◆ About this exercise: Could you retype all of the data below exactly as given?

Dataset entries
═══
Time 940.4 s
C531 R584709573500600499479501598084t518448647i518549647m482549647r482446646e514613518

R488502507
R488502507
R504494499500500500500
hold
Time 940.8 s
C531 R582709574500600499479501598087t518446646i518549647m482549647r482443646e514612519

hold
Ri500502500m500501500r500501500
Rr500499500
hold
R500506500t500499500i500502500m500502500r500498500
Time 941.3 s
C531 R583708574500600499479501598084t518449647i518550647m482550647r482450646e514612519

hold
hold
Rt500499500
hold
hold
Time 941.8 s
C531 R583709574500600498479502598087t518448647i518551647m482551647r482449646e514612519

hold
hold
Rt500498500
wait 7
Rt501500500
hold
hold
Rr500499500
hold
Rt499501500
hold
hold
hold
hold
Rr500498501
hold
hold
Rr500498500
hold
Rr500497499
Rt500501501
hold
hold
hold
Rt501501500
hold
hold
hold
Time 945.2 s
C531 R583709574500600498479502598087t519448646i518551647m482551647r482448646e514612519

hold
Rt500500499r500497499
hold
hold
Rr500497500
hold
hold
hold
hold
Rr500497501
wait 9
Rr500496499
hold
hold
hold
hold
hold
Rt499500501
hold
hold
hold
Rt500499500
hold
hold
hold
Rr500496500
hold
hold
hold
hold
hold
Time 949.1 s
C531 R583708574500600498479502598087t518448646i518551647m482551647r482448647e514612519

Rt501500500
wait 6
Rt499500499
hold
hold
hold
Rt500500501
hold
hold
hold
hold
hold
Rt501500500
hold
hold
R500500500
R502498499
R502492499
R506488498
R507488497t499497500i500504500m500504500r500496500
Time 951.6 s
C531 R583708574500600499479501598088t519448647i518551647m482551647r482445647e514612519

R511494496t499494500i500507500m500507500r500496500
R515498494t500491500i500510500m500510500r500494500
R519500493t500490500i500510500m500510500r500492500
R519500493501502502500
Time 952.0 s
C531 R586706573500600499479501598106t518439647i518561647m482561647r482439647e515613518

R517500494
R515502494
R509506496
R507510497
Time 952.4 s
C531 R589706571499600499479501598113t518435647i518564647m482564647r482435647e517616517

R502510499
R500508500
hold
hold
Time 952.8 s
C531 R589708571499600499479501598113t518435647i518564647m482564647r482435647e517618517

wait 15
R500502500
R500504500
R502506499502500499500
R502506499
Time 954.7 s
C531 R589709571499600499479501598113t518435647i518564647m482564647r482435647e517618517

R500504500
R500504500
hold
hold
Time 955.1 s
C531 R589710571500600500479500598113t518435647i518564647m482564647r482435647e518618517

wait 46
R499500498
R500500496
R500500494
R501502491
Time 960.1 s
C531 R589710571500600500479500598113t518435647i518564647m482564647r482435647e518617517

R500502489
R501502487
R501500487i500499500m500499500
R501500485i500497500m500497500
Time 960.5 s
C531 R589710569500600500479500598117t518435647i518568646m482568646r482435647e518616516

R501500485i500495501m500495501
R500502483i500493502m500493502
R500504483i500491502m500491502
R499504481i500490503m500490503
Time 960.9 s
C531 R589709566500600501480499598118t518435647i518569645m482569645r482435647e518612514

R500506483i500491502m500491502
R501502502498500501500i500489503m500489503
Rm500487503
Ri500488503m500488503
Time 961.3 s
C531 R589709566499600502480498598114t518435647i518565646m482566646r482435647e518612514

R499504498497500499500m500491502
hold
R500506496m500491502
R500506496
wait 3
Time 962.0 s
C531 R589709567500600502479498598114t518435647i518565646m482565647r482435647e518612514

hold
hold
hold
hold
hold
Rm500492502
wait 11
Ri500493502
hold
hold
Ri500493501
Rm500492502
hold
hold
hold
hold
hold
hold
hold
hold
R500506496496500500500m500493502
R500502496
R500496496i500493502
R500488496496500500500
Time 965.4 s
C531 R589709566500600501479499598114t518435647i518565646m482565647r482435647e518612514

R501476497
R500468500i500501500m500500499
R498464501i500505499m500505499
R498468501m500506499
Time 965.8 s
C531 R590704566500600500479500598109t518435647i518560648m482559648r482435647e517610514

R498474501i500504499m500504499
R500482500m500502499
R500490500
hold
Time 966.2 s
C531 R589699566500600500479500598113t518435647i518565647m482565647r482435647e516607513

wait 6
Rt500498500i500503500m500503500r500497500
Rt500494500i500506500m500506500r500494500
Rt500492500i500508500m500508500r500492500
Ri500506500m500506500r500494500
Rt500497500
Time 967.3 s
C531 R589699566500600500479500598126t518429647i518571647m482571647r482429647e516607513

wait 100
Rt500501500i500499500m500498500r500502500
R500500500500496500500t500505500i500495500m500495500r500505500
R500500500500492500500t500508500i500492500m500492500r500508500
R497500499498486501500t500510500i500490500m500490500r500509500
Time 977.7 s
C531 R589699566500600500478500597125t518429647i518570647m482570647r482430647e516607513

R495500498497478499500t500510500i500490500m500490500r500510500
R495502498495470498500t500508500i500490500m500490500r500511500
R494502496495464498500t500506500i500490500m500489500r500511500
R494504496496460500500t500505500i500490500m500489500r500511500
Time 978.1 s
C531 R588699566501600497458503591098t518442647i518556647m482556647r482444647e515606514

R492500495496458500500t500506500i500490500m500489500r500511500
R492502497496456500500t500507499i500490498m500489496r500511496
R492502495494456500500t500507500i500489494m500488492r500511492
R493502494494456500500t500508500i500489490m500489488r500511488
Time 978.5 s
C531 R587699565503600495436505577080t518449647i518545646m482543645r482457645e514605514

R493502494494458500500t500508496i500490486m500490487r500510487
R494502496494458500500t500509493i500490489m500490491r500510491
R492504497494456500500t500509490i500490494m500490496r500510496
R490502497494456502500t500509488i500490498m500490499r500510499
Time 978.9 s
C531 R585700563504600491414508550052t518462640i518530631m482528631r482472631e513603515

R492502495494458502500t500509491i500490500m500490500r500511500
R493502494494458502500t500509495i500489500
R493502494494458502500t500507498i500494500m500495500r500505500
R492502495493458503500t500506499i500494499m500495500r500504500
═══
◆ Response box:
Time 940.4 s
C531 R584709573500600499479501598084t518448647i518549647m482549647r482446646e514613518

R488502507
R488502507
R504494499500500500500
hold
Time 940.8 s
C531 R582709574500600499479501598087t518446646i518549647m482549647r482443646e514612519

hold
Ri500502500m500501500r500501500
Rr500499500
hold
R500506500t500499500i500502500m500502500r500498500
Time 941.3 s
C531 R583708574500600499479501598084t518449647i518550647m482550647r482450646e514612519

hold
hold
Rt500499500
hold
hold
Time 941.8 s
C531 R583709574500600498479502598087t518448647i518551647m482551647r482449646e514612519

hold
hold
Rt500498500
wait 7
Rt501500500
hold
hold
Rr500499500
hold
Rt499501500
hold
hold
hold
hold
Rr500498501
hold
hold
Rr500498500
hold
Rr500497499
Rt500501501
hold
hold
hold
Rt501501500
hold
hold
hold
Time 945.2 s
C531 R583709574500600498479502598087t519448646i518551647m482551647r482448646e514612519

hold
Rt500500499r500497499
hold
hold
Rr500497500
hold
hold
hold
hold
Rr500497501
wait 9
Rr500496499
hold
hold
hold
hold
hold
Rt499500501
hold
hold
hold
Rt500499500
hold
hold
hold
Rr500496500
hold
hold
hold
hold
hold
Time 949.1 s
C531 R583708574500600498479502598087t518448646i518551647m482551647r482448647e514612519

Rt501500500
wait 6
Rt499500499
hold
hold
hold
Rt500500501
hold
hold
hold
hold
hold
Rt501500500
hold
hold
R500500500
R502498499
R502492499
R506488498
R507488497t499497500i500504500m500504500r500496500
Time 951.6 s
C531 R583708574500600499479501598088t519448647i518551647m482551647r482445647e514612519

R511494496t499494500i500507500m500507500r500496500
R515498494t500491500i500510500m500510500r500494500
R519500493t500490500i500510500m500510500r500492500
R519500493501502502500
Time 952.0 s
C531 R586706573500600499479501598106t518439647i518561647m482561647r482439647e515613518

R517500494
R515502494
R509506496
R507510497
Time 952.4 s
C531 R589706571499600499479501598113t518435647i518564647m482564647r482435647e517616517

R502510499
R500508500
hold
hold
Time 952.8 s
C531 R589708571499600499479501598113t518435647i518564647m482564647r482435647e517618517

wait 15
R500502500
R500504500
R502506499502500499500
R502506499
Time 954.7 s
C531 R589709571499600499479501598113t518435647i518564647m482564647r482435647e517618517

R500504500
R500504500
hold
hold
Time 955.1 s
C531 R589710571500600500479500598113t518435647i518564647m482564647r482435647e518618517

wait 46
R499500498
R500500496
R500500494
R501502491
Time 960.1 s
C531 R589710571500600500479500598113t518435647i518564647m482564647r482435647e518617517

R500502489
R501502487
R501500487i500499500m500499500
R501500485i500497500m500497500
Time 960.5 s
C531 R589710569500600500479500598117t518435647i518568646m482568646r482435647e518616516

R501500485i500495501m500495501
R500502483i500493502m500493502
R500504483i500491502m500491502
R499504481i500490503m500490503
Time 960.9 s
C531 R589709566500600501480499598118t518435647i518569645m482569645r482435647e518612514

R500506483i500491502m500491502
R501502502498500501500i500489503m500489503
Rm500487503
Ri500488503m500488503
Time 961.3 s
C531 R589709566499600502480498598114t518435647i518565646m482566646r482435647e518612514

R499504498497500499500m500491502
hold
R500506496m500491502
R500506496
wait 3
Time 962.0 s
C531 R589709567500600502479498598114t518435647i518565646m482565647r482435647e518612514

hold
hold
hold
hold
hold
Rm500492502
wait 11
Ri500493502
hold
hold
Ri500493501
Rm500492502
hold
hold
hold
hold
hold
hold
hold
hold
R500506496496500500500m500493502
R500502496
R500496496i500493502
R500488496496500500500
Time 965.4 s
C531 R589709566500600501479499598114t518435647i518565646m482565647r482435647e518612514

R501476497
R500468500i500501500m500500499
R498464501i500505499m500505499
R498468501m500506499
Time 965.8 s
C531 R590704566500600500479500598109t518435647i518560648m482559648r482435647e517610514

R498474501i500504499m500504499
R500482500m500502499
R500490500
hold
Time 966.2 s
C531 R589699566500600500479500598113t518435647i518565647m482565647r482435647e516607513

wait 6
Rt500498500i500503500m500503500r500497500
Rt500494500i500506500m500506500r500494500
Rt500492500i500508500m500508500r500492500
Ri500506500m500506500r500494500
Rt500497500
Time 967.3 s
C531 R589699566500600500479500598126t518429647i518571647m482571647r482429647e516607513

wait 100
Rt500501500i500499500m500498500r500502500
R500500500500496500500t500505500i500495500m500495500r500505500
R500500500500492500500t500508500i500492500m500492500r500508500
R497500499498486501500t500510500i500490500m500490500r500509500
Time 977.7 s
C531 R589699566500600500478500597125t518429647i518570647m482570647r482430647e516607513

R495500498497478499500t500510500i500490500m500490500r500510500
R495502498495470498500t500508500i500490500m500490500r500511500
R494502496495464498500t500506500i500490500m500489500r500511500
R494504496496460500500t500505500i500490500m500489500r500511500
Time 978.1 s
C531 R588699566501600497458503591098t518442647i518556647m482556647r482444647e515606514

R492500495496458500500t500506500i500490500m500489500r500511500
R492502497496456500500t500507499i500490498m500489496r500511496
R492502495494456500500t500507500i500489494m500488492r500511492
R493502494494456500500t500508500i500489490m500489488r500511488
Time 978.5 s
C531 R587699565503600495436505577080t518449647i518545646m482543645r482457645e514605514

R493502494494458500500t500508496i500490486m500490487r500510487
R494502496494458500500t500509493i500490489m500490491r500510491
R492504497494456500500t500509490i500490494m500490496r500510496
R490502497494456502500t500509488i500490498m500490499r500510499
Time 978.9 s
C531 R585700563504600491414508550052t518462640i518530631m482528631r482472631e513603515

R492502495494458502500t500509491i500490500m500490500r500511500
R493502494494458502500t500509495i500489500
R493502494494458502500t500507498i500494500m500495500r500505500
R492502495493458503500t500506499i500494499m500495500r500504500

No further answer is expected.